The strategy is to perform a BooleanQuery, get the document ID set and
perform a SpanQuery restricted by those documents. The purpose is that I
need to retrieve Spans for different terms in order to extract their
respective payloads separately, but a precondition is that possibly
multiple terms occur within the documents. My code looks like this:

/* reader and terms are class variables and have been declared finally
before */
Reader reader = ...;
List<String> terms = ...

/* perform the BooleanQuery and store the document IDs in a BitSet */
BitSet bits = new BitSet(reader.maxDoc());
AllDocCollector collector = new AllDocCollector
BooleanQuery bq = new BooleanQuery();
for (String term : terms)
  bq.add(new org.apache.lucene.search.RegexpQuery(new
Term(config.getFieldname(), term)), Occur.MUST);
IndexSearcher searcher = new IndexSearcher(reader);
for (ScoreDoc doc : collector.getHits())
  bits.set(doc.doc);

/* get the spans for each term separately */
for (String term : terms) {
  String payloads = retrieveSpans(term, bits);
  // process and print payloads for term ...
}

def String retrieveSpans(String term, BitSet bits) {
  StringBuilder payloads = new StringBuilder();
  Map<Term, TermContext> termContexts = new HashMap<>();
  Spans spans;
  SpanQuery sq = (SpanQuery) new SpanMultiTermQueryWrapper<>(new
RegexpQuery(new Term("text", term))).rewrite(reader);

  for (AtomicReaderContext atomic : reader.leaves()) {	
    spans = sq.getSpans(atomic, new DocIdBitSet(bits), termContexts);
    while (luceneSpans.next()) {
      // extract and store payloads in 'payloads' StringBuilder
    }
  }
  return payloads.toString();
}


This construction seemed to be working fine at first, but I noticed a
disturbing behaviour: for many terms, the BooleanQuery when fed with one
RegexpQuery only matches a larger number of documents than the SpanQuery
constructed from the same RegexpQuery.
With the BooleanQuery containing only one RegexpQuery, the number should
be identical, while with multiple Queries added to the BooleanQuery, the
SpanQuery should return an equal number or more results. This behaviour
is reproducible reliably even after re-indexing, but not for all tokens.
Does anyone have an explanation for that?

Best,
Carsten

-- 
Institut für Deutsche Sprache | http://www.ids-mannheim.de
Projekt KorAP                 | http://korap.ids-mannheim.de
Tel. +49-(0)621-43740789      | schnober@ids-mannheim.de
Korpusanalyseplattform der nächsten Generation
Next Generation Corpus Analysis Platform

---------------------------------------------------------------------
To unsubscribe, e-mail: java-user-unsubscribe@lucene.apache.org
For additional commands, e-mail: java-user-help@lucene.apache.org

Re: Boolean and SpanQuery: different results

Posted by Carsten Schnober <sc...@ids-mannheim.de>.

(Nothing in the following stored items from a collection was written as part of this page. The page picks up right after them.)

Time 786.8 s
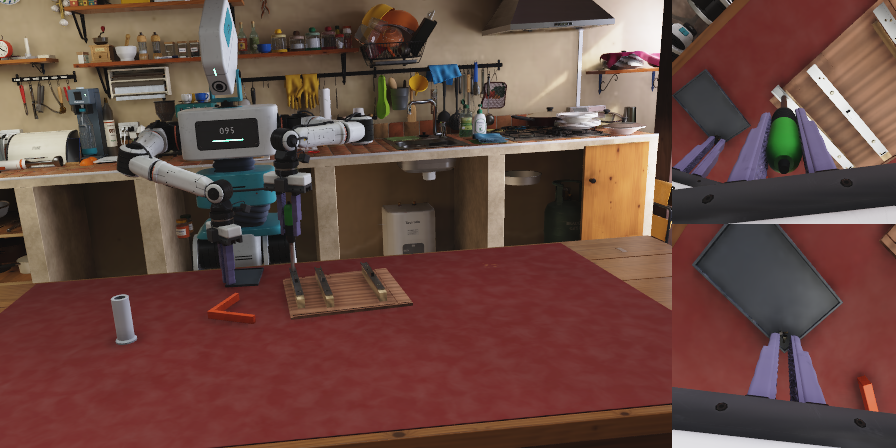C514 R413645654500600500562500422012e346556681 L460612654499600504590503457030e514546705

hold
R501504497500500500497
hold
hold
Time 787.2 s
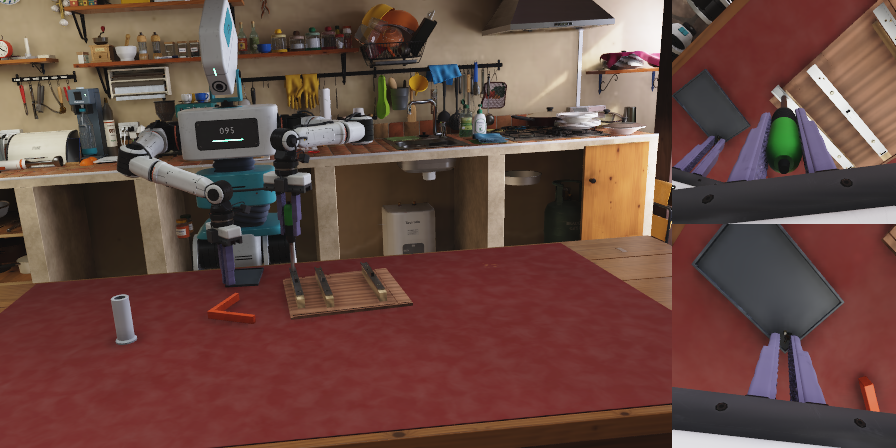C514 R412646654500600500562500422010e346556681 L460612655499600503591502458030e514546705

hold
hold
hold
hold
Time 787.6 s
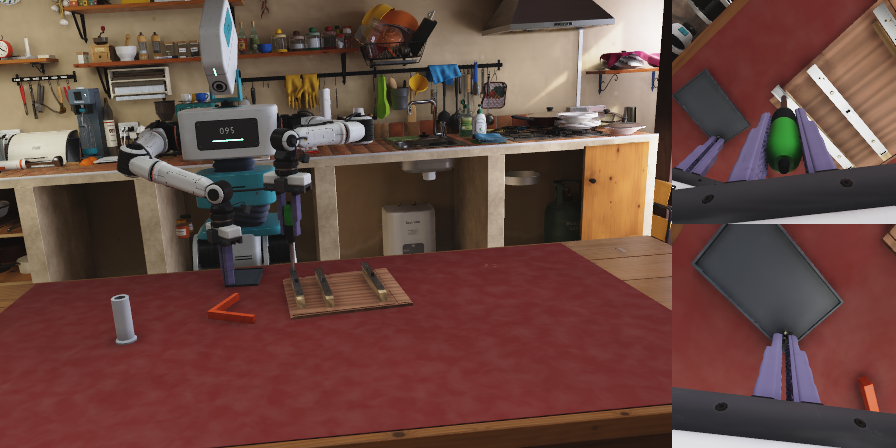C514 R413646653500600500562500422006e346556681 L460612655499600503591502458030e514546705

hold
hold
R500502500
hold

Am 13.12.2012 18:00, schrieb Jack Krupansky:
> Can you provide some examples of terms that don't work and the index
> token stream they fail on?
> 
> Make sure that the Analyzer you are using doesn't do any magic on the
> indexed terms - your query term is unanalyzed. Maybe multiple, but
> distinct, index terms are analyzing to the same, but unexpected term.

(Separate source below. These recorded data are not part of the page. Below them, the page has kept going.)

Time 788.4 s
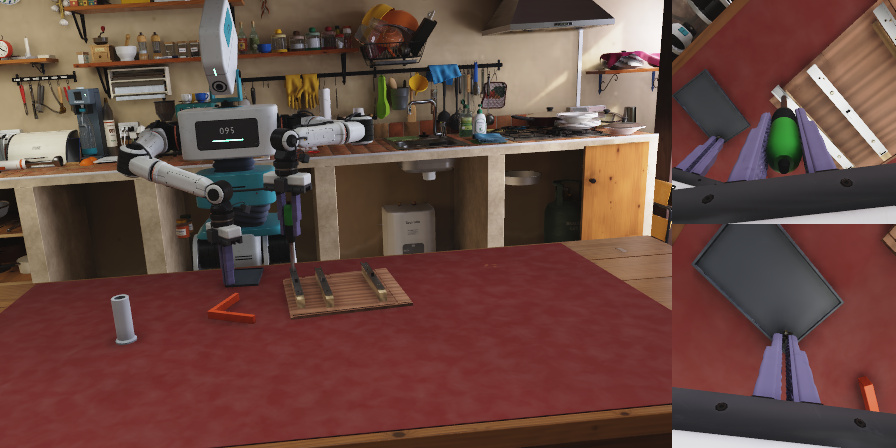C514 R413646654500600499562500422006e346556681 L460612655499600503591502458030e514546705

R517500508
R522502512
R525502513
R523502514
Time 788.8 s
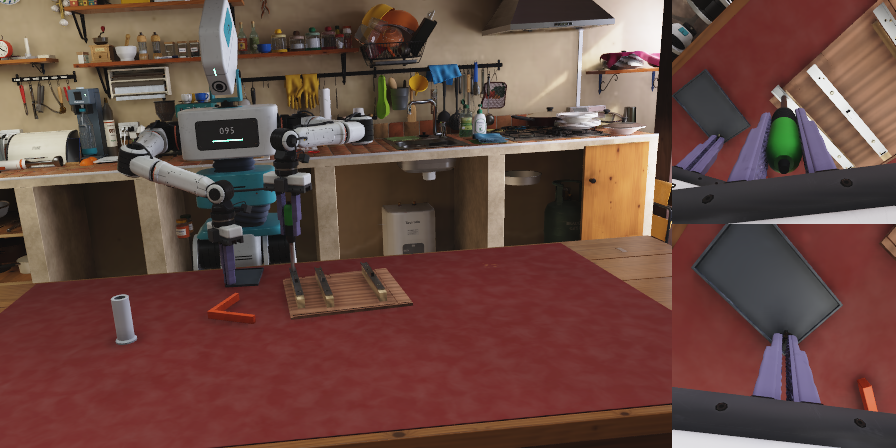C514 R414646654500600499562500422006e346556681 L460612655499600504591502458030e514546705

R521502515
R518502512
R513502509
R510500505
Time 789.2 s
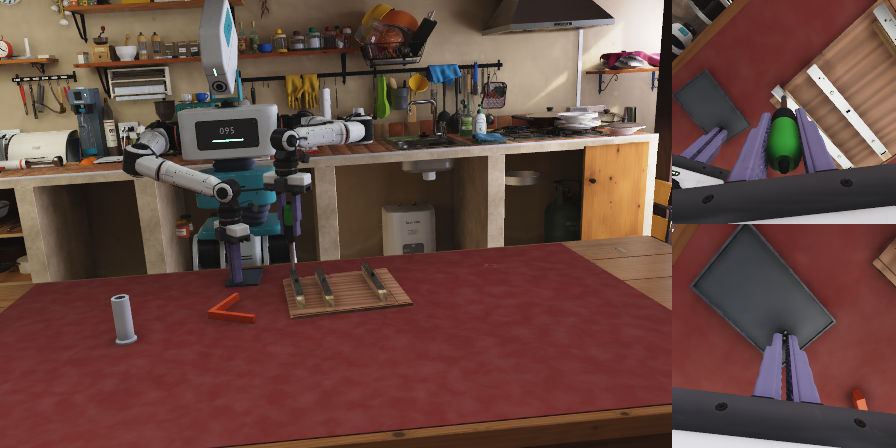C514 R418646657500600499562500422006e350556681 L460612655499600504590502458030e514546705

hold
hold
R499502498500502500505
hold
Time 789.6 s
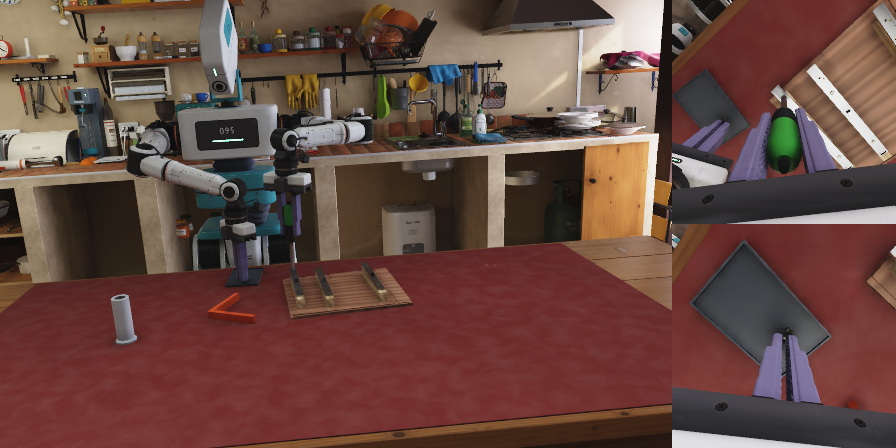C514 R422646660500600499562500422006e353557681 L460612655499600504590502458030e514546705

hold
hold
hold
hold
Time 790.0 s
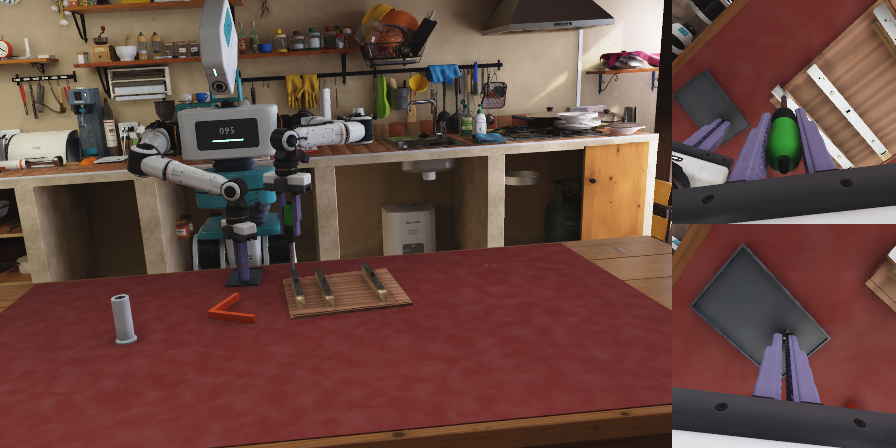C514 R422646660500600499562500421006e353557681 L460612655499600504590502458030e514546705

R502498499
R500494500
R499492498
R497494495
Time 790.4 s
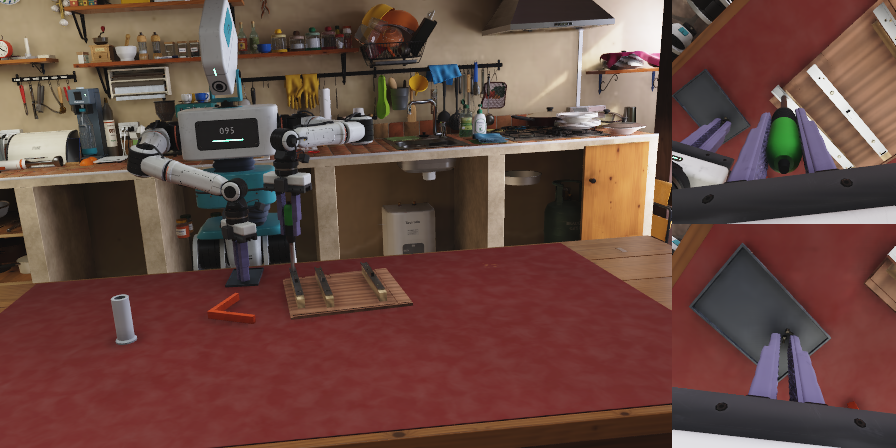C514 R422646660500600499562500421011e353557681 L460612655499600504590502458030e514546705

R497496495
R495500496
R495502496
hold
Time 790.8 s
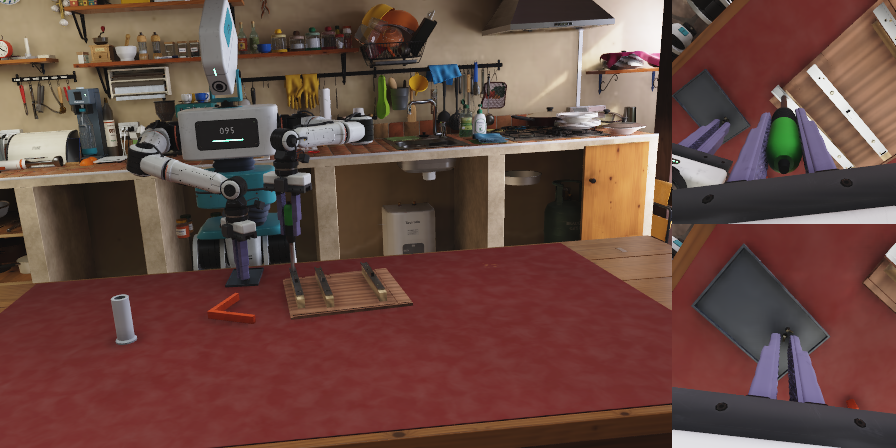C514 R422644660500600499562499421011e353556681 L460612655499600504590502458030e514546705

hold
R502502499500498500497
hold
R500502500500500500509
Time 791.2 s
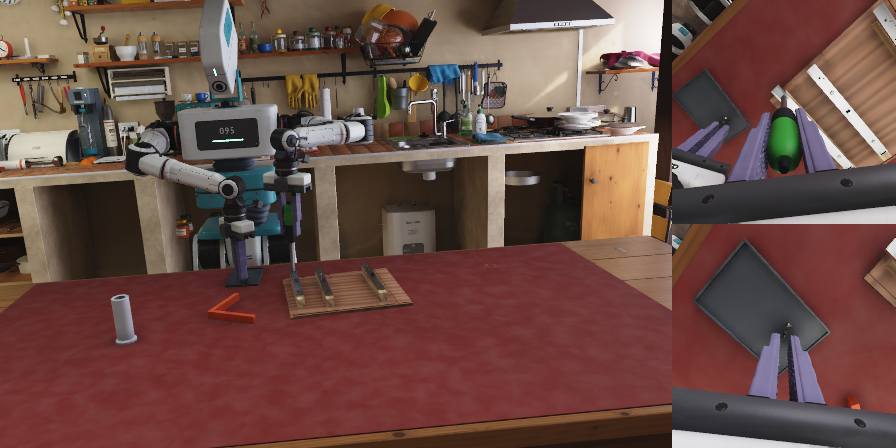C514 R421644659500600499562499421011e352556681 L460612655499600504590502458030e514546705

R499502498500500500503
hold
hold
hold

Apart from the answer I've already given myself, here's another note
about the issue. I've been using WhitespaceAnalyzer for both indexing
and query parsing, but apparently, the query parser lowercased by
default while WhitespaceAnalyzer did not. Therefore,
QueryParser.setLowercaseExpandedTerms(false) is necessary in order to
get the same results.

Best,
Carsten


-- 
Institut für Deutsche Sprache | http://www.ids-mannheim.de
Projekt KorAP                 | http://korap.ids-mannheim.de
Tel. +49-(0)621-43740789      | schnober@ids-mannheim.de
Korpusanalyseplattform der nächsten Generation
Next Generation Corpus Analysis Platform

---------------------------------------------------------------------
To unsubscribe, e-mail: java-user-unsubscribe@lucene.apache.org
For additional commands, e-mail: java-user-help@lucene.apache.org

Re: Boolean and SpanQuery: different results

Posted by Carsten Schnober <sc...@ids-mannheim.de>.

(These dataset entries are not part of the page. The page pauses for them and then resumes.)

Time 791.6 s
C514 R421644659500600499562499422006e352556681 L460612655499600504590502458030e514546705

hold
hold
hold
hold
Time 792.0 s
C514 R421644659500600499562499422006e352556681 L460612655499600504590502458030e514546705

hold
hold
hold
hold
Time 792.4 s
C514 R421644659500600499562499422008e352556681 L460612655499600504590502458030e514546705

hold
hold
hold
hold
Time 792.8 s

Am 13.12.2012 18:00, schrieb Jack Krupansky:
> Can you provide some examples of terms that don't work and the index
> token stream they fail on?

The index I'm testing with is German Wikipedia and I've been testing
with different (arbitrarily chosen) terms. I'm listing some results, the
first number is the number of documents matched with a BooleanQuery, the
second number is the number of documents matches with a SpanQuery:

- Knacklaut	24/19
- schönes	70/70
- zufällige	71/70
- wunderbar	24/24
- Himmel	773/753
- Sonne	1190/1152


> Make sure that the Analyzer you are using doesn't do any magic on the
> indexed terms - your query term is unanalyzed. Maybe multiple, but
> distinct, index terms are analyzing to the same, but unexpected term.

I'm using a custom Analyzer during indexing. Regarding the analyzer
applied during search, I'm not sure: as I haven't defined any specific
one, what does Lucene choose? I wasn't thinking about that because I
assumed that this should make no difference regarding the BooleanQuery
vs. SpanQuery issue.
Thanks for the hint anyway, I'll have a closer look there.
Best,
Carsten

-- 
Institut für Deutsche Sprache | http://www.ids-mannheim.de
Projekt KorAP                 | http://korap.ids-mannheim.de
Tel. +49-(0)621-43740789      | schnober@ids-mannheim.de
Korpusanalyseplattform der nächsten Generation
Next Generation Corpus Analysis Platform

---------------------------------------------------------------------
To unsubscribe, e-mail: java-user-unsubscribe@lucene.apache.org
For additional commands, e-mail: java-user-help@lucene.apache.org

Re: Boolean and SpanQuery: different results

Posted by Carsten Schnober <sc...@ids-mannheim.de>.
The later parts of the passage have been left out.